Results: A total of 395 patients (D-VRd, n=197; VRd, n=198) were randomized between December 11, 2018 and October 7, 2019. At a median follow-up of 58.7 months, overall MRD-negativity rates were significantly higher with D-VRd versus VRd at both 10^–5 (60.9% vs 39.4%; OR, 2.37; 95% CI, 1.58-3.55; P<0.0001) and 10^–6 (46.2% vs 27.3%; OR, 2.24; 95% CI, 1.48-3.40; P=0.0001) sensitivity thresholds. Prespecified subgroup analyses showed a consistent MRD benefit with D-VRd across the majority of subgroups, except for patients with high cytogenetic risk. Rates of sustained MRD negativity (≥12 months) were also higher with D-VRd versus VRd at both 10^–5 (48.7% vs 26.3%; OR, 2.63; 95% CI, 1.73-4.00; P<0.0001) and 10^–6 (32.0% vs 15.7%; OR, 2.52; 95% CI, 1.55-4.11; P=0.0001), with continued benefit of sustained MRD negativity observed with D-VRd for 2 yrs (10^–5: 38.6% vs 21.2%; 10^–6: 24.9% vs 12.6%) and 3 yrs (10^–5: 27.4% vs 13.6%) versus VRd. D-VRd improved landmark MRD-negativity rates and cumulative MRD negativity at all prespecified assessment timepoints (12/18/24/30/36/48/60 months) at both 10^–5 and 10^–6 depths compared to VRd. PFS trended higher with D-VRd versus VRd in patients with MRD-negative (10^–5: HR, 0.61; 95% CI, 0.35-1.06; 10^–6: HR, 0.66; 95% CI, 0.31-1.41) and MRD-positive status (10^–5: HR, 0.82; 95% CI, 0.54-1.24; 10^–6: HR, 0.74; 95% CI, 0.51-1.06). The estimated 54-mo PFS rates were 81.0% for D-VRd versus 69.5% for VRd in MRD-negative (10^–5) patients and 46% versus 33.7% for MRD-positive patients.

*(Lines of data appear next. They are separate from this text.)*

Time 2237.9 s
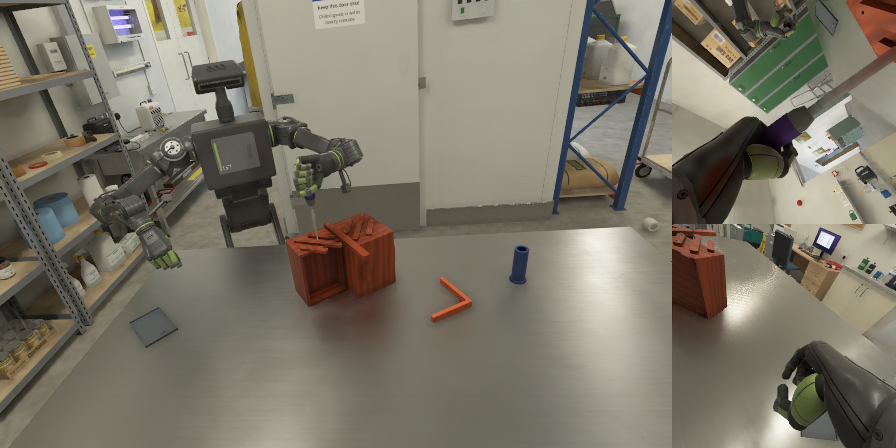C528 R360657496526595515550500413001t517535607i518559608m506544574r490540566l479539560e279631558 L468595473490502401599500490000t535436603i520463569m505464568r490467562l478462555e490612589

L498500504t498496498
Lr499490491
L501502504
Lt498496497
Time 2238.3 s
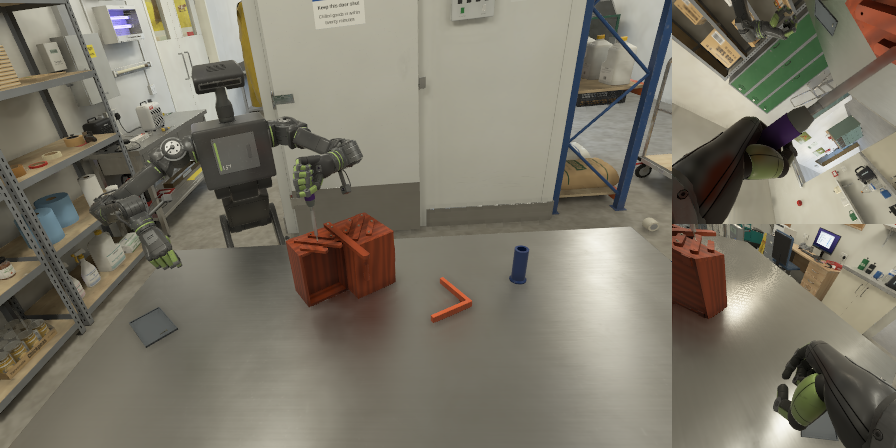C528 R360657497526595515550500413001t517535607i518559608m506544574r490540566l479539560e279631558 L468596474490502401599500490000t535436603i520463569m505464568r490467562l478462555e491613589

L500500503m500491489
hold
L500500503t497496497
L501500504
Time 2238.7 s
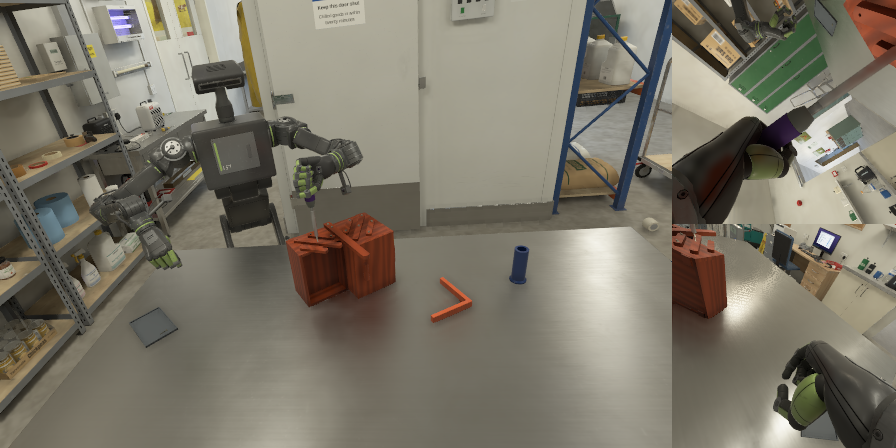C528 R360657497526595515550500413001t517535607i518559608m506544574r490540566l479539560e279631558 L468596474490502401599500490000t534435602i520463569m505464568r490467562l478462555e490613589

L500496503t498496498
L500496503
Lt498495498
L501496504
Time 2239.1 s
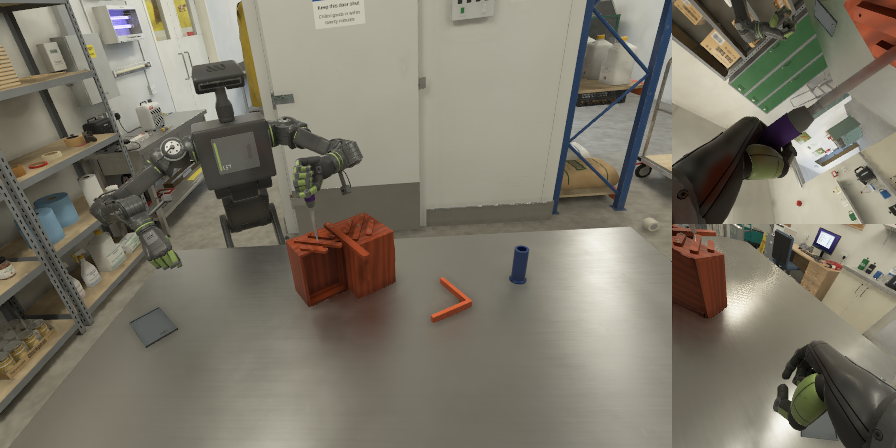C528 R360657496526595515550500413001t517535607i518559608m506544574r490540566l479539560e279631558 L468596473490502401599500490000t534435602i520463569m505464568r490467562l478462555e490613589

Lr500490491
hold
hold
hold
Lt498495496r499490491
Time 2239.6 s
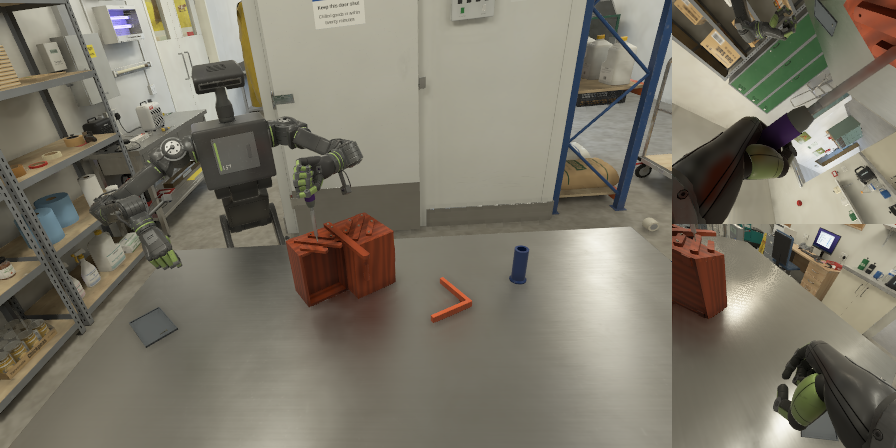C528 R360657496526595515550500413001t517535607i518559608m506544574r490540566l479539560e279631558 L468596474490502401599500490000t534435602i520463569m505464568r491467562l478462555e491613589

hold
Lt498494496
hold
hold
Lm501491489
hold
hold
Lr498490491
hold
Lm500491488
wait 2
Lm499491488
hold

Conclusion: D-VRd resulted in significantly higher rates of overall and sustained MRD negativity at both 10^–5 and 10^–6 sensitivity thresholds versus VRd at all timepoints in TIE and transplant-deferred patients with NDMM. This deeper response translated into significant improvements in overall PFS in the D-VRd group. Of patients who achieved MRD-negativity (10^–5) with D-VRd, >80% were alive and progression-free at 54 months. These data further support the use of D-VRd as a new standard of care for patients with NDMM that are TIE or for whom transplant is deferred.